試験後の一休み
一休みできんかったフェリクス
のんびりとコーヒーを飲んでいたら、目の前に三雲美紅が現れた。
ふむ。何やら思いつめた顔をしているが、どうしてだろうか。
「ドラクルさんに、わたくしがどうすれば強くなれるかお伺いしたく、こちらに参りました。後をつけるような真似をしたこと、本当に申し訳ございません」
「向上心が高いことは良いことだ。だが……、お前のナギナタは誰か師がいるのだろう? 私に聞くよりも師と相談をした方がよいと思うのだが」
師のいる人間に勝手に口を出すと、感覚が狂ってむしろ弱くなる可能性があるからな。
師事している者がおり、ある程度上手くやれているのならば、そのままの方がいいことも多い。私のやり方だけがすべてではないしな。私以外の試験官ならば通過できる可能性もゼロではないのだから、私に聞きに来る必要はないぞ。
「師は霊力の活用法に関してはわからない方なので。わたくしは、学園での学びを元に戦術を組み立ててA級まで参りました。しかし、試験を通して、これでは足りないと心底理解いたしました」
そんなことを言われても、というやつである。
「私が試験結果の発表の際に告げた手段は学園で習うことだろう?」
「はい。しかし、わたくしは霊力が強すぎて、その、使うなと言われておりました」
恥ずかしそうにそう告げた目の前の女に眩暈がした。
それはな、あの。教師が悪いかもしれん。
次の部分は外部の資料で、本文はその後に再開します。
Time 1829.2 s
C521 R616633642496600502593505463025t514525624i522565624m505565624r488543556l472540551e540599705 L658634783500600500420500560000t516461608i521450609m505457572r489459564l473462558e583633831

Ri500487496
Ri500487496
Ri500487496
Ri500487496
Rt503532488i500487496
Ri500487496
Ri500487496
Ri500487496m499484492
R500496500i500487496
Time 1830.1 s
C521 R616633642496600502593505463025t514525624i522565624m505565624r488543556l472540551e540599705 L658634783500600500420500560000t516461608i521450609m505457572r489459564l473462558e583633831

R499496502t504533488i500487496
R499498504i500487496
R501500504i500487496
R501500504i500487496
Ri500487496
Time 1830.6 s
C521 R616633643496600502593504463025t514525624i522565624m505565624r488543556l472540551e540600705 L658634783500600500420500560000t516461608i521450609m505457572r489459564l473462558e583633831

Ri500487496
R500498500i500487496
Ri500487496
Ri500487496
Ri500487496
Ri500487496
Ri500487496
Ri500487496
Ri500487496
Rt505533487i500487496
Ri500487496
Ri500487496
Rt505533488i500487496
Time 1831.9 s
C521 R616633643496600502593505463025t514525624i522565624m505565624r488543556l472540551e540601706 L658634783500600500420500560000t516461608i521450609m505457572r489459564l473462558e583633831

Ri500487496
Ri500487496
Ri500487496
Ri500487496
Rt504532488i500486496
しかし、霊力が強すぎるあまり暴走した時の手綱がとれないならば、仕方のないところもあるか。大抵の仕事は命とは釣り合うものではないしな。
「周囲を撒きこむ可能性も高く、長らく武のみにて戦って参りました。しかし、皆が対魔武器を通して打ち破ることのできるものが、わたくしにはできぬとなれば今後の活動にも支障が出てまいります」
むしろ、それで支障なく来れたということの方が怖いのだが。
そうなれば測定をして、数値を出してから適性を把握し、師を選定する必要があるか。緊急時に自滅覚悟で何かされるのも怖い。
「では、とりあえずやるべき手続きをしてもらう」
「! ではドラクルさんが教えてくださるのですか!?」
「それはわからん。相性というものもある。伝手はあるから、ある程度、どこへ行けばいいかくらいは決めてやれるだろう」
戦闘スタイルや覚える術の性質が合わなければ、私の所にいても強くなれんだろう。太郎は「え~? そんなことないですよ。俺的には強い人と手合わせするだけで、得るものは大きいんで! HAHAHA」などと言っていたが。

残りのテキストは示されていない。